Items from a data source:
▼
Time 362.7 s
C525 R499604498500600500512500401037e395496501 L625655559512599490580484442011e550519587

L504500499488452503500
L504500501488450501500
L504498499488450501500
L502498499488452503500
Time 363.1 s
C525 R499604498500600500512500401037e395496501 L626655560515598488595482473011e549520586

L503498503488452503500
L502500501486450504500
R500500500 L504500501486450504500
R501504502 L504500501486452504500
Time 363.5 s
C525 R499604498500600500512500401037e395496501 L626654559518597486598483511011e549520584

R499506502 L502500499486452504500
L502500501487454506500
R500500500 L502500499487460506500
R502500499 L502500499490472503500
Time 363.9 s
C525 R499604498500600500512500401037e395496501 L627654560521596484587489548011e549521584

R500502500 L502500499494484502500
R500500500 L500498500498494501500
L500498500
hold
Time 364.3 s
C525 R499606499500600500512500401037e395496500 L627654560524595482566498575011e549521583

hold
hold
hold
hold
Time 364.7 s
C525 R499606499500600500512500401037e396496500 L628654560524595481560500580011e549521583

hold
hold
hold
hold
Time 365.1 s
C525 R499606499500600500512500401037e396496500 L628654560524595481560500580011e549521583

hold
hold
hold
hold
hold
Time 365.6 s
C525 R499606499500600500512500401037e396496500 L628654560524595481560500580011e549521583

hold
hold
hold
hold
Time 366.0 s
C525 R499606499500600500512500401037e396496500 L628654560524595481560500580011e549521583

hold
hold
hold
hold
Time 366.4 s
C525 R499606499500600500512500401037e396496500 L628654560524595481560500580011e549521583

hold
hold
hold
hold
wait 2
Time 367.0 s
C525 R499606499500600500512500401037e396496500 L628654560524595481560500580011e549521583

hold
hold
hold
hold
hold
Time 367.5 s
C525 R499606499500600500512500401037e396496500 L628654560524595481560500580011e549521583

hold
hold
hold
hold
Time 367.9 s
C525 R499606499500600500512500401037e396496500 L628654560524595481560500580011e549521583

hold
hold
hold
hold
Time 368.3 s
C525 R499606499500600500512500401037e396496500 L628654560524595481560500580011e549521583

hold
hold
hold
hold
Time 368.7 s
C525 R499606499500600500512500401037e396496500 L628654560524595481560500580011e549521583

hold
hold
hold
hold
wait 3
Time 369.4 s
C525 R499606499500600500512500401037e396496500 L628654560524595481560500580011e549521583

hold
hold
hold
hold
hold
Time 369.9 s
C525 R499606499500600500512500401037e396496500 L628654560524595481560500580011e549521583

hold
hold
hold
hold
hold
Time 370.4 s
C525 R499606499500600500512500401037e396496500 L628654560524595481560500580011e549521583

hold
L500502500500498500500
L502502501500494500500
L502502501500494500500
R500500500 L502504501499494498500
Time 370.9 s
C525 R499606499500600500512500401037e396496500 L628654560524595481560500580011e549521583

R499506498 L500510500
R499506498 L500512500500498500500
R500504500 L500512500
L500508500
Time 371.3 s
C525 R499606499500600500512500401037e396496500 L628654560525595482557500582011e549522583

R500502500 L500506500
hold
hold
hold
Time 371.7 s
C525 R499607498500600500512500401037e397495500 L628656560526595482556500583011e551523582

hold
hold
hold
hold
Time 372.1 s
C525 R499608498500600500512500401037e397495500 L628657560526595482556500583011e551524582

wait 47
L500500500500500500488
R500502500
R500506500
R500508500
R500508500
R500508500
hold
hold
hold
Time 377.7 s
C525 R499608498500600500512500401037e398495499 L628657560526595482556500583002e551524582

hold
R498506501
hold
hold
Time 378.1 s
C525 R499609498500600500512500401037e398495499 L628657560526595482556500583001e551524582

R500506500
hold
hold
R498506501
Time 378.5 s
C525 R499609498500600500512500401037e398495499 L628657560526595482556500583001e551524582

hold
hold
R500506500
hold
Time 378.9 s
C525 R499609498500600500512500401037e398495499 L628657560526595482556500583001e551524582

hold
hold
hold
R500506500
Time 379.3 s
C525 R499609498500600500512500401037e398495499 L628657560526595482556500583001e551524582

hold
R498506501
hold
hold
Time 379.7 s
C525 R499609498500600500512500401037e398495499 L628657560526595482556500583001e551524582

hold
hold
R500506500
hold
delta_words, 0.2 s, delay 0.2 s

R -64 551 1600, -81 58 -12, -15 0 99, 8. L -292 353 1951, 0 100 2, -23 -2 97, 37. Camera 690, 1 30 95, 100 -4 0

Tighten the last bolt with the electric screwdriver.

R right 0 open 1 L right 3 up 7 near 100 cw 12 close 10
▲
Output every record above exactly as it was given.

Time 362.7 s
C525 R499604498500600500512500401037e395496501 L625655559512599490580484442011e550519587

L504500499488452503500
L504500501488450501500
L504498499488450501500
L502498499488452503500
Time 363.1 s
C525 R499604498500600500512500401037e395496501 L626655560515598488595482473011e549520586

L503498503488452503500
L502500501486450504500
R500500500 L504500501486450504500
R501504502 L504500501486452504500
Time 363.5 s
C525 R499604498500600500512500401037e395496501 L626654559518597486598483511011e549520584

R499506502 L502500499486452504500
L502500501487454506500
R500500500 L502500499487460506500
R502500499 L502500499490472503500
Time 363.9 s
C525 R499604498500600500512500401037e395496501 L627654560521596484587489548011e549521584

R500502500 L502500499494484502500
R500500500 L500498500498494501500
L500498500
hold
Time 364.3 s
C525 R499606499500600500512500401037e395496500 L627654560524595482566498575011e549521583

hold
hold
hold
hold
Time 364.7 s
C525 R499606499500600500512500401037e396496500 L628654560524595481560500580011e549521583

hold
hold
hold
hold
Time 365.1 s
C525 R499606499500600500512500401037e396496500 L628654560524595481560500580011e549521583

hold
hold
hold
hold
hold
Time 365.6 s
C525 R499606499500600500512500401037e396496500 L628654560524595481560500580011e549521583

hold
hold
hold
hold
Time 366.0 s
C525 R499606499500600500512500401037e396496500 L628654560524595481560500580011e549521583

hold
hold
hold
hold
Time 366.4 s
C525 R499606499500600500512500401037e396496500 L628654560524595481560500580011e549521583

hold
hold
hold
hold
wait 2
Time 367.0 s
C525 R499606499500600500512500401037e396496500 L628654560524595481560500580011e549521583

hold
hold
hold
hold
hold
Time 367.5 s
C525 R499606499500600500512500401037e396496500 L628654560524595481560500580011e549521583

hold
hold
hold
hold
Time 367.9 s
C525 R499606499500600500512500401037e396496500 L628654560524595481560500580011e549521583

hold
hold
hold
hold
Time 368.3 s
C525 R499606499500600500512500401037e396496500 L628654560524595481560500580011e549521583

hold
hold
hold
hold
Time 368.7 s
C525 R499606499500600500512500401037e396496500 L628654560524595481560500580011e549521583

hold
hold
hold
hold
wait 3
Time 369.4 s
C525 R499606499500600500512500401037e396496500 L628654560524595481560500580011e549521583

hold
hold
hold
hold
hold
Time 369.9 s
C525 R499606499500600500512500401037e396496500 L628654560524595481560500580011e549521583

hold
hold
hold
hold
hold
Time 370.4 s
C525 R499606499500600500512500401037e396496500 L628654560524595481560500580011e549521583

hold
L500502500500498500500
L502502501500494500500
L502502501500494500500
R500500500 L502504501499494498500
Time 370.9 s
C525 R499606499500600500512500401037e396496500 L628654560524595481560500580011e549521583

R499506498 L500510500
R499506498 L500512500500498500500
R500504500 L500512500
L500508500
Time 371.3 s
C525 R499606499500600500512500401037e396496500 L628654560525595482557500582011e549522583

R500502500 L500506500
hold
hold
hold
Time 371.7 s
C525 R499607498500600500512500401037e397495500 L628656560526595482556500583011e551523582

hold
hold
hold
hold
Time 372.1 s
C525 R499608498500600500512500401037e397495500 L628657560526595482556500583011e551524582

wait 47
L500500500500500500488
R500502500
R500506500
R500508500
R500508500
R500508500
hold
hold
hold
Time 377.7 s
C525 R499608498500600500512500401037e398495499 L628657560526595482556500583002e551524582

hold
R498506501
hold
hold
Time 378.1 s
C525 R499609498500600500512500401037e398495499 L628657560526595482556500583001e551524582

R500506500
hold
hold
R498506501
Time 378.5 s
C525 R499609498500600500512500401037e398495499 L628657560526595482556500583001e551524582

hold
hold
R500506500
hold
Time 378.9 s
C525 R499609498500600500512500401037e398495499 L628657560526595482556500583001e551524582

hold
hold
hold
R500506500
Time 379.3 s
C525 R499609498500600500512500401037e398495499 L628657560526595482556500583001e551524582

hold
R498506501
hold
hold
Time 379.7 s
C525 R499609498500600500512500401037e398495499 L628657560526595482556500583001e551524582

hold
hold
R500506500
hold
delta_words, 0.2 s, delay 0.2 s

R -64 551 1600, -81 58 -12, -15 0 99, 8. L -292 353 1951, 0 100 2, -23 -2 97, 37. Camera 690, 1 30 95, 100 -4 0

Tighten the last bolt with the electric screwdriver.

R right 0 open 1 L right 3 up 7 near 100 cw 12 close 10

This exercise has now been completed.